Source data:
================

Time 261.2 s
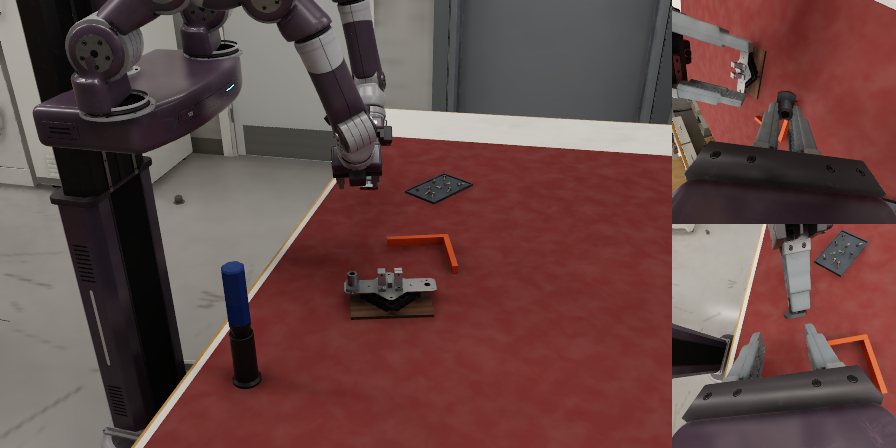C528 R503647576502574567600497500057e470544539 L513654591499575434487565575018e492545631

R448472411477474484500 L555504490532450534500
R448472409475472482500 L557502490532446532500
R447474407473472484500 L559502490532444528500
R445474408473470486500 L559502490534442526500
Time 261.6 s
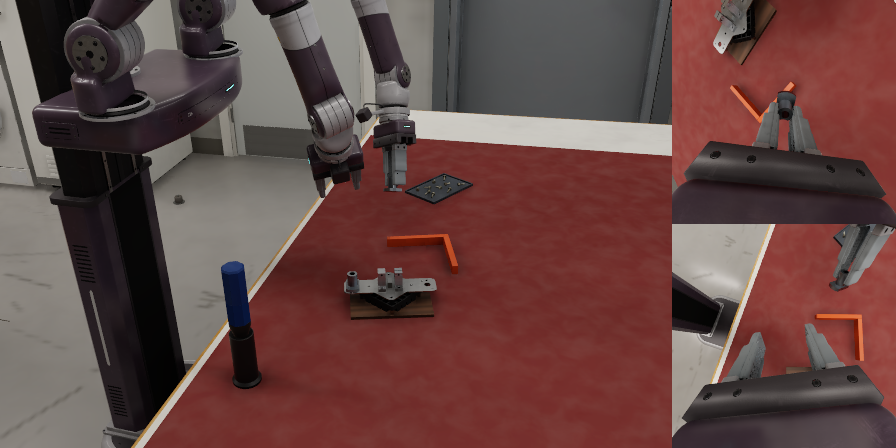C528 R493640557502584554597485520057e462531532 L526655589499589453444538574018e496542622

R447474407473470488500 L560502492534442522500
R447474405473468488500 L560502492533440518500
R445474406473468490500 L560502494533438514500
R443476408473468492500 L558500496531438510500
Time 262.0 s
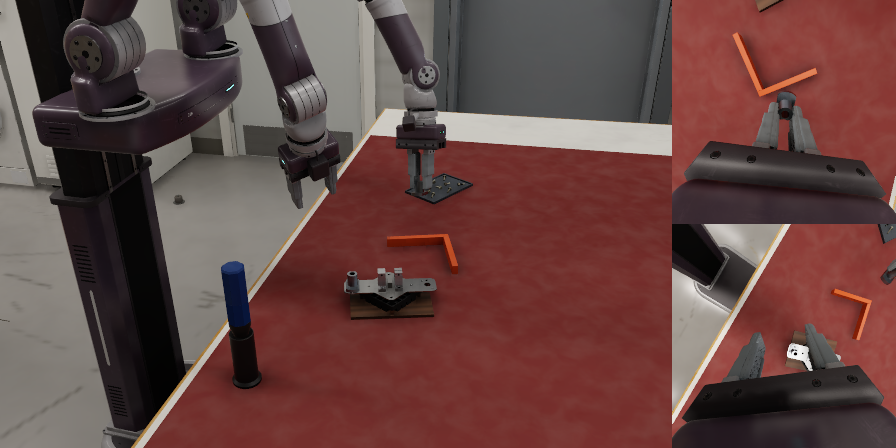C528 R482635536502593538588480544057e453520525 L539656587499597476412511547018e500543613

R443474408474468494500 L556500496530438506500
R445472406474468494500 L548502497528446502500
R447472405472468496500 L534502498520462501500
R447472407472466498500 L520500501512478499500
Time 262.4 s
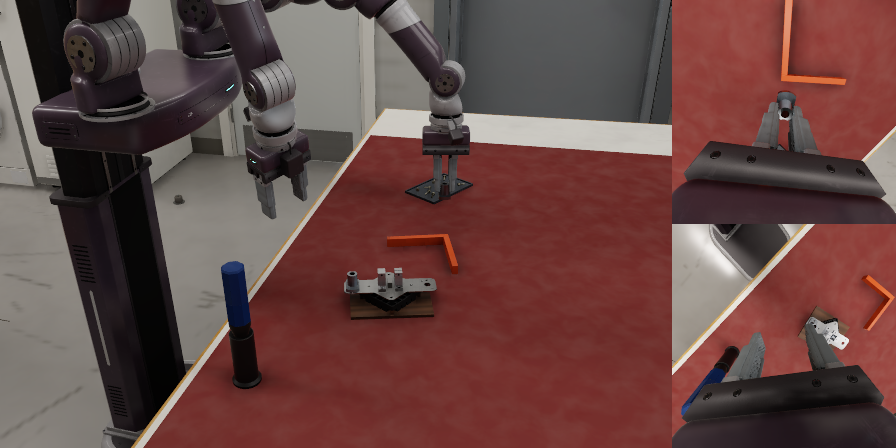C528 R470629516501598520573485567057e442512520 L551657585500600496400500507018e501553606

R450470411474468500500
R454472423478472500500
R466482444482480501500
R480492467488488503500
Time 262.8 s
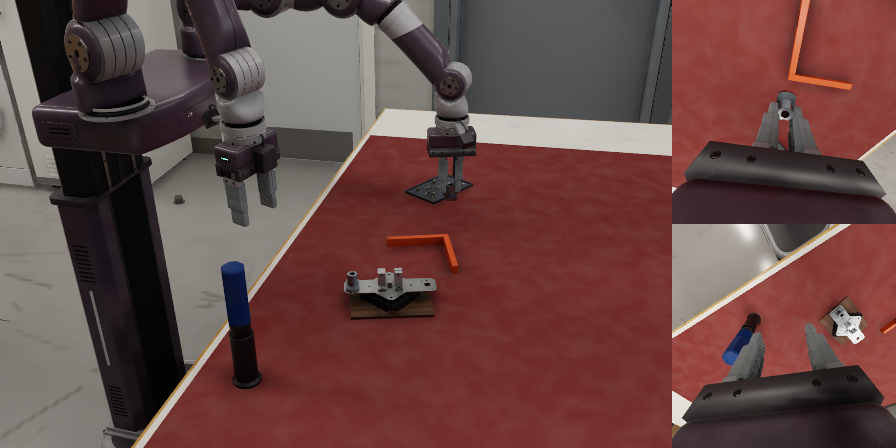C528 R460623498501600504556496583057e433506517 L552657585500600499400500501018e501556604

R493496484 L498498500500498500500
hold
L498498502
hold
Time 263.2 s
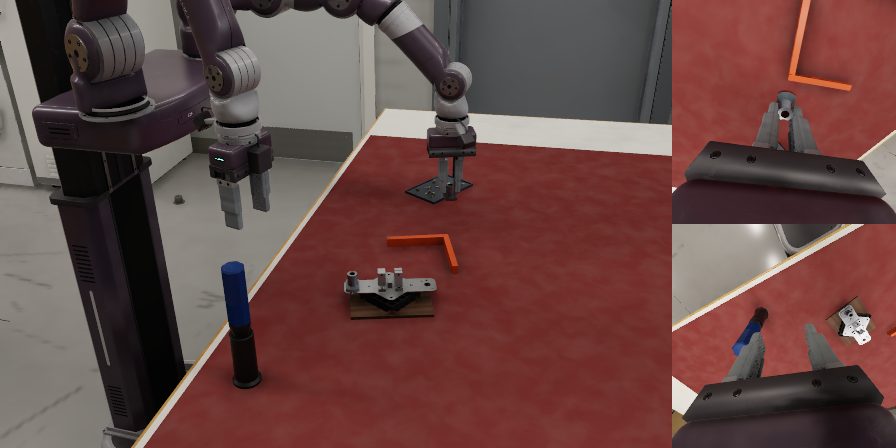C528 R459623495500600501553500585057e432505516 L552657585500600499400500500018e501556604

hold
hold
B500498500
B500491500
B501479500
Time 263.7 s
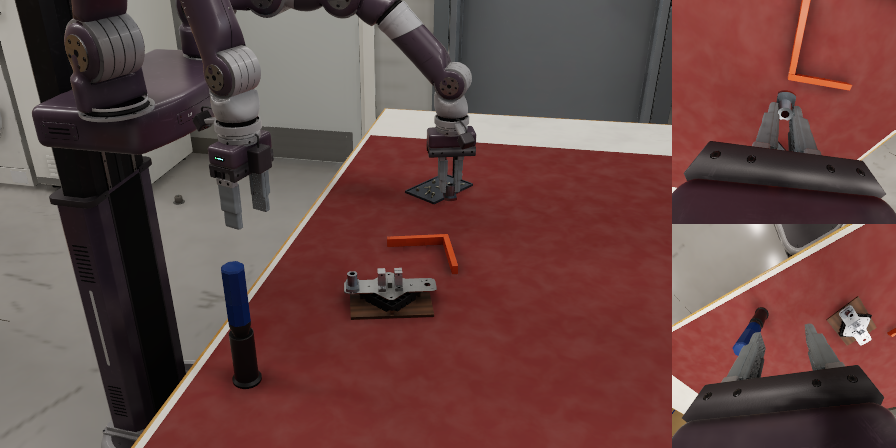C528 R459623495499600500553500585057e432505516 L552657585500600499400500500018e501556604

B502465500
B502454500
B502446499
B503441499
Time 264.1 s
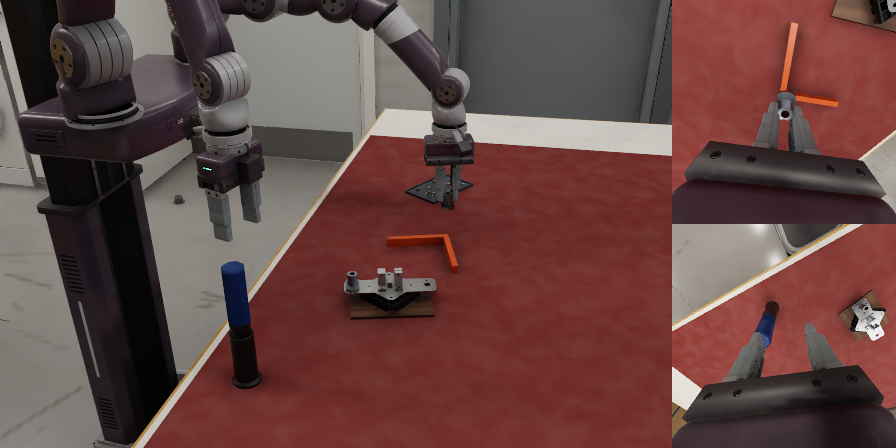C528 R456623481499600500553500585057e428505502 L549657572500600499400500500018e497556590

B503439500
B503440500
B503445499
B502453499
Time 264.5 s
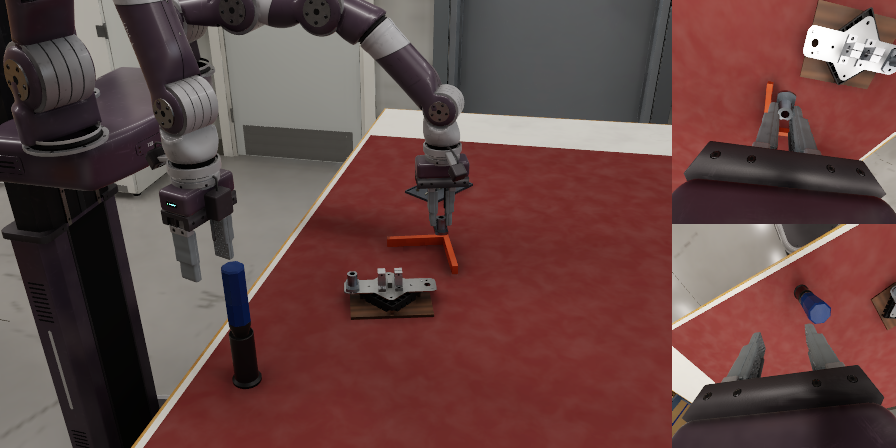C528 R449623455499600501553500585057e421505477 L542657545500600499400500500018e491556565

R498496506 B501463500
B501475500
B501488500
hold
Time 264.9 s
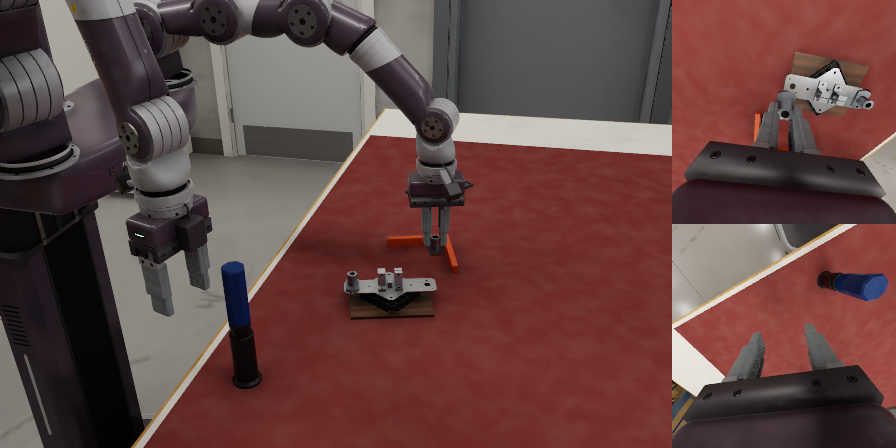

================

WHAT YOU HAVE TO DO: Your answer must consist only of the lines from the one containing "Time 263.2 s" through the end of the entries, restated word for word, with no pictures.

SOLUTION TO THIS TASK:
Time 263.2 s
C528 R459623495500600501553500585057e432505516 L552657585500600499400500500018e501556604

hold
hold
B500498500
B500491500
B501479500
Time 263.7 s
C528 R459623495499600500553500585057e432505516 L552657585500600499400500500018e501556604

B502465500
B502454500
B502446499
B503441499
Time 264.1 s
C528 R456623481499600500553500585057e428505502 L549657572500600499400500500018e497556590

B503439500
B503440500
B503445499
B502453499
Time 264.5 s
C528 R449623455499600501553500585057e421505477 L542657545500600499400500500018e491556565

R498496506 B501463500
B501475500
B501488500
hold
Time 264.9 s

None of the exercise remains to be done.